Find the largest integer $k$ with the following property: Whenever real numbers $x_1,x_2,\dots,x_{2024}$ satisfy \[x_1^2=(x_1+x_2)^2=\dots=(x_1+x_2+\dots+x_{2024})^2,\]at least $k$ of them are equal.

Given $n \ge 2$ points on a circle, Alice and Bob play the following game. Initially, a tile is placed on one of the points and no segment is drawn. The players alternate in turns, with Alice to start. In a turn, a player moves the tile from its current position $P$ to one of the $n-1$ other points $Q$ and draws the segment $PQ$. This move is not allowed if the segment $PQ$ is already drawn. If a player cannot make a move, the game is over and the opponent wins. Determine, for each $n$, which of the two players has a winning strategy.

Let $ABC$ be an acute triangle with $AB<AC$ and let $O$ be its circumcenter. Let $D$ be a point on the segment $AC$ such that $AB=AD$. Let $E$ be the intersection of the line $AB$ with the perpendicular line to $AO$ through $D$. Let $F$ be the intersection of the perpendicular line to $OC$ through $C$ with the line parallel to $AC$ and passing through $E$. Finally, let the lines $CE$ and $DF$ intersect in $G$. Show that $AG$ and $BF$ are parallel.

Find all integers $n \ge 2$ for which there exists $n$ integers $a_1,a_2,\dots,a_n \ge 2$ such that for all indices $i \ne j$, we have $a_i \mid a_j^2+1$.

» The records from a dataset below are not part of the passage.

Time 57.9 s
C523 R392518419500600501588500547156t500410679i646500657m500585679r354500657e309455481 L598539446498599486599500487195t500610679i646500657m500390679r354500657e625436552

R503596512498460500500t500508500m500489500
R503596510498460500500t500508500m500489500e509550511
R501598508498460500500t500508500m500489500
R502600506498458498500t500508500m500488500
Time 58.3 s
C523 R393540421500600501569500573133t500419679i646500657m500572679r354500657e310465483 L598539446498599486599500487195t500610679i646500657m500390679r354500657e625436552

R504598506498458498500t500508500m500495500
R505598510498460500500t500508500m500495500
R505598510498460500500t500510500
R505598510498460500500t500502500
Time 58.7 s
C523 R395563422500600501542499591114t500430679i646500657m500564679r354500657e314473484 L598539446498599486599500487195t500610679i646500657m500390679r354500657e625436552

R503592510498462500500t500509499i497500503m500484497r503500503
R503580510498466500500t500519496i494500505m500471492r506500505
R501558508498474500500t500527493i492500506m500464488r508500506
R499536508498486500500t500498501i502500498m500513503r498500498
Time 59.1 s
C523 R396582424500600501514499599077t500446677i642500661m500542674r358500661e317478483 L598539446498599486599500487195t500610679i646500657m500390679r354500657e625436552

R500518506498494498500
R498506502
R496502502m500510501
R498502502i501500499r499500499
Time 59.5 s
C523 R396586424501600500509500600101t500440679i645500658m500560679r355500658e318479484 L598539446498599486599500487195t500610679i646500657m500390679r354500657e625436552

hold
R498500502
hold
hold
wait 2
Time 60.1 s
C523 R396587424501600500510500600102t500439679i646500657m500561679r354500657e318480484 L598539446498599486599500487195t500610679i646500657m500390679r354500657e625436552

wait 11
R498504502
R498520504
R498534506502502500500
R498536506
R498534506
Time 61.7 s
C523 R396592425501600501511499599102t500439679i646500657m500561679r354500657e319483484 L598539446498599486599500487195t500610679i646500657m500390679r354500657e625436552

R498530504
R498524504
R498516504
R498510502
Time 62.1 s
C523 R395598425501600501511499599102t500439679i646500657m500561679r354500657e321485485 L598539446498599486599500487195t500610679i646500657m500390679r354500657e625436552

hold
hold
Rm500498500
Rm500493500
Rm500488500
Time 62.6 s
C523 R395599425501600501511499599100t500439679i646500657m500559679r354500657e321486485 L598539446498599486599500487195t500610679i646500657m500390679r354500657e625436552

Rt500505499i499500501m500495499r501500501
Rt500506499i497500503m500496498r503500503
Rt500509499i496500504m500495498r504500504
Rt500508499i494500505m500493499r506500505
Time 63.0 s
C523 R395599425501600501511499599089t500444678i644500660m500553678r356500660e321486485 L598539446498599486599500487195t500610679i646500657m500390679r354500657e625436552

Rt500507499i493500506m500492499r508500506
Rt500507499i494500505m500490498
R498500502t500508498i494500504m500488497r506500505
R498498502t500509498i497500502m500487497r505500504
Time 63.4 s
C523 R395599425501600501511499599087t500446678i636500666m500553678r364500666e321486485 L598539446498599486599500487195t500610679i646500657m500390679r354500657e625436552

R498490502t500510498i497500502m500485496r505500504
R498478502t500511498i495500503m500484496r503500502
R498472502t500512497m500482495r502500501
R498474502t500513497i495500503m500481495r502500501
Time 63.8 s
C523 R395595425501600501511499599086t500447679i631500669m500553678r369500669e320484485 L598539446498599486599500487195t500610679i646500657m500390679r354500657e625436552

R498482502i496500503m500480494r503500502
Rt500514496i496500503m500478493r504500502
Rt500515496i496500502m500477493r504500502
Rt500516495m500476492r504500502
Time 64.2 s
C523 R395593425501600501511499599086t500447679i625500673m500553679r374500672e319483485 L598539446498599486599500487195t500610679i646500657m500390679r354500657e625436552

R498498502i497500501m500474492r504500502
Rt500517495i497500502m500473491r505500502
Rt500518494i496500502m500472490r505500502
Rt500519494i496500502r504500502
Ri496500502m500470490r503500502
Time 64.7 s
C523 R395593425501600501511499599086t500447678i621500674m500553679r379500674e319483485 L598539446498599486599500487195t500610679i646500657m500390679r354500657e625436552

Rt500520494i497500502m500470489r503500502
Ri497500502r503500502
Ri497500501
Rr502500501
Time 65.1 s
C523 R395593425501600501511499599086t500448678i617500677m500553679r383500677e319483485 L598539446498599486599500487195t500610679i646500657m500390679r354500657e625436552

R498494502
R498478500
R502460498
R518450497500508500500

Let $d$ and $m$ be two fixed positive integers. Pinocchio and Geppetto know the values of $d$ and $m$ and play the following game: In the beginning, Pinocchio chooses a polynomial $P$ of degree at most $d$ with integer coefficients. Then Geppetto asks him questions of the following form "What is the value of $P(n)$?'' for $n \in \mathbb{Z}$. Pinocchio usually says the truth, but he can lie up to $m$ times. What is, as a function of $d$ and $m$, the minimal number of questions that Geppetto needs to ask to be sure to determine $P$, no matter how Pinocchio chooses to reply?

Given a positive integer $n \ge 2$, let $\mathcal{P}$ and $\mathcal{Q}$ be two sets, each consisting of $n$ points in three-dimensional space. Suppose that these $2n$ points are distinct. Show that it is possible to label the points of $\mathcal{P}$ as $P_1,P_2,\dots,P_n$ and the points of $\mathcal{Q}$ as $Q_1,Q_2,\dots,Q_n$ such that for any indices $i$ and $j$, the balls of diameters $P_iQ_i$ and $P_jQ_j$ have at least one common point.

Let $ABC$ be an acute triangle, $\omega$ its circumcircle and $O$ its circumcenter. The altitude from $A$ intersects $\omega$ in a point $D \ne A$ and the segment $AC$ intersects the circumcircle of $OCD$ in a point $E \ne C$. Finally, let $M$ be the midpoint of $BE$. Show that $DE$ is parallel to $OM$.

Let $p$ be a fixed prime number. Find all integers $n \ge 1$ with the following property: One can partition the positive divisors of $n$ in pairs $(d,d')$ satisfying $d<d'$ and $p \mid \left\lfloor \frac{d'}{d}\right\rfloor$.